- Developer: Oracle Corporation
- Stable release: 11.1.1.7
- Operating system: Linux and Windows
- Type: Oracle database development environment
- License: Oracle Technical Network License (Proprietary)
- Website: Oracle BI Publisher

= Oracle BI Publisher =

Oracle BI Publisher (formerly known as Oracle XML Publisher) is an enterprise reporting tool designed by Oracle. It was originally developed to solve the reporting problems faced by Oracle applications. The tool was first released with Oracle E-Business Suite 11.5.10 in 2003. Since then, it has been integrated into many Oracle products, including JD Edwards EnterpriseOne and PeopleSoft Enterprise 9. The tool was also released as a standalone version, with no dependency on other Oracle applications. It was rebranded as Oracle BI Publisher after becoming part of the Oracle Business Intelligence Suite Enterprise Edition.

BI Publisher separates the creation of data from the process of formatting it for different uses. The engine can format any well-formed XML data, allowing integration with any system that can generate XML, including Web Services or any data source available through JDBC. BI Publisher can merge multiple data sources into a single output document.

==Template design==
BI Publisher report templates can be designed using Microsoft Word, Adobe Acrobat, Microsoft Excel (standalone only) and Adobe Flash (standalone only). Templates created using these tools contain embedded fields with properties that determine how the XML data are merged into the template, using Extensible Stylesheet Language syntax to precisely match the server's engine.

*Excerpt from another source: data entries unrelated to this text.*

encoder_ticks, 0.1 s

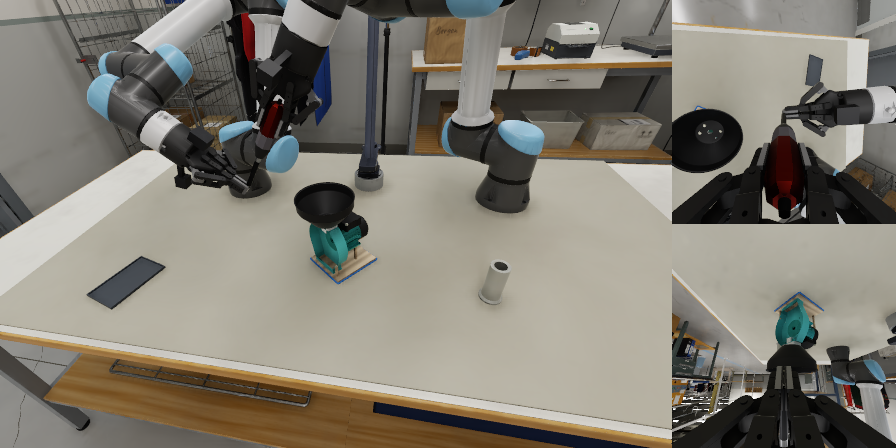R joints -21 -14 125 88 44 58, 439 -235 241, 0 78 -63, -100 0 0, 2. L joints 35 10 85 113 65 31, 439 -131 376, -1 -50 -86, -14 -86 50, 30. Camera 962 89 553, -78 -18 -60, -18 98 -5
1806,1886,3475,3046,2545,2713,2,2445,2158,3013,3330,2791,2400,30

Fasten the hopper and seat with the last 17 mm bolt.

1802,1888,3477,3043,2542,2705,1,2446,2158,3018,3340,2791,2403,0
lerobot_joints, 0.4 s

===Template Builder for Word===
Template Builder is an extension to Microsoft Word that simplifies the development of Rich Text Format templates. Templates created using Template Builder are transformed into XSL Stylesheets that can be used to generate PDF, RTF, Microsoft Excel, and HTML outputs.

===Layout Editor===
Starting with the 11g release, BI Publisher also offers a pure web-based layout editor that allows users to create management reports and simple production reports in a WYSIWYG (What You See Is What You Get) layout editor. The layout editor is written in DHTML (Dynamic Hyper Text Markup Language)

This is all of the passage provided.